|| at May 13, 2011 at 5:49 pm
I'm not sure if Pig can do this. It's designed to follow the
MapReduce/Hadoop paradigm which typically involves data on disk ->
MapReduce Jobs -> data on disk.
You could try to create a custom InputSplit/RecordReader to read from
a program's standard output or something but this is kind of hacky.
There are RecordReaders which read from SQL databases. There's also
something like this:http://hadoop.apache.org/common/docs/current/api/org/apache/hadoop/streaming/StreamBaseRecordReader.html
Which can be used with Hadoop streaming.
But this is all somewhat intensive and would require a bit of work (if
it's even possible) - I don't think Pig has direct support yet for the
kind of interface you're looking for.
That being said, I'm somewhat new to Pig/Hadoop so if there's anyone
else who can chime in with comments or agreements/disagreements, I'd
On Fri, May 13, 2011 at 1:32 PM, Jianting Cao wrote:
Thank you Mark. Sorry that I'm not clear enough. What I want is this, there
are some program running and generating a lot of data, instead of putting
these data to a relational database, I want to directly output them to Pig
and do some analysis along the way or afterwards. So I'm asking if there is
a JDBC-like interface with which I could load these newly generated data
into Pig and do analytic. all of this is happening within a Java process.

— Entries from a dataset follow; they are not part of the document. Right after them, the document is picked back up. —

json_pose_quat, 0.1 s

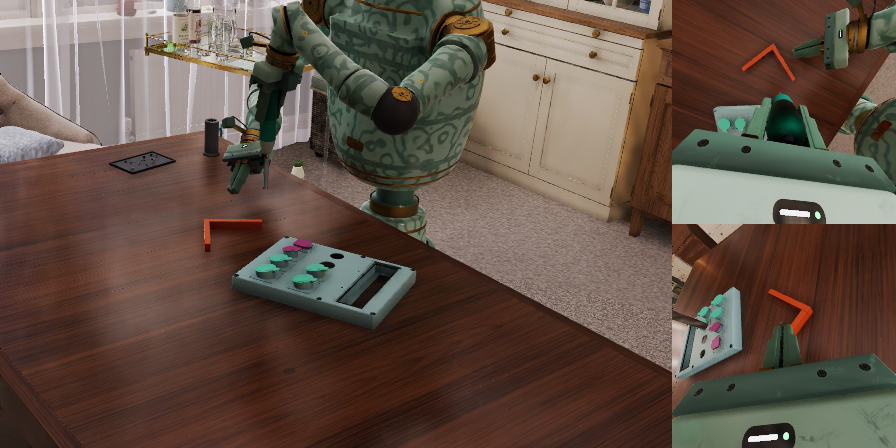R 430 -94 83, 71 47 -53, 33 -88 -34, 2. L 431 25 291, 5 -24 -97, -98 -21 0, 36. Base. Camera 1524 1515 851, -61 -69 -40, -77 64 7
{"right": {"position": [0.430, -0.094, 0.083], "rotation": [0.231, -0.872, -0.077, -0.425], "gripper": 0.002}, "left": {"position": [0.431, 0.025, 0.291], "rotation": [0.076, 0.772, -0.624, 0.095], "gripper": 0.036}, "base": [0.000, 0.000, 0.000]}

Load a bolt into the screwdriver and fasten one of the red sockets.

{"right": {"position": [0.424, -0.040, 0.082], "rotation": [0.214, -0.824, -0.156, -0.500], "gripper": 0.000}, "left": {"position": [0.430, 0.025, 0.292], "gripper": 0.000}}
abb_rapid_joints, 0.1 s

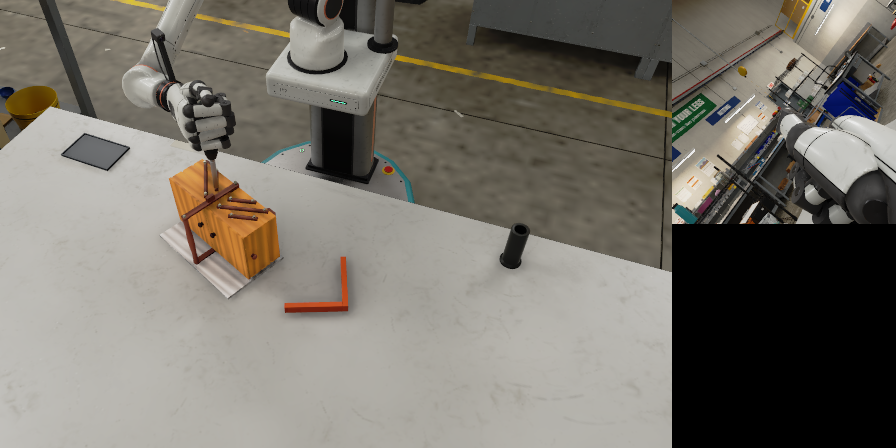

On Fri, May 13, 2011 at 10:14 AM, Mark Laczin wrote:
Technically speaking, yes you could store data in memory and keep it
there, then have your program present some interface to store data
(shared memory or reading from the stdin or something) but I'm not
sure why you'd want to do this.
Maybe I'm misunderstanding your question, but it sounds like you want
to run using a filesystem that's in memory as opposed to on disk.
On Fri, May 13, 2011 at 1:08 PM, Jianting Cao <email@example.com>
Is there only one way to load data into pig, i.e. using load command to load
data from files? Can I load data from memory, for example in embedded code
create a table and store data into it?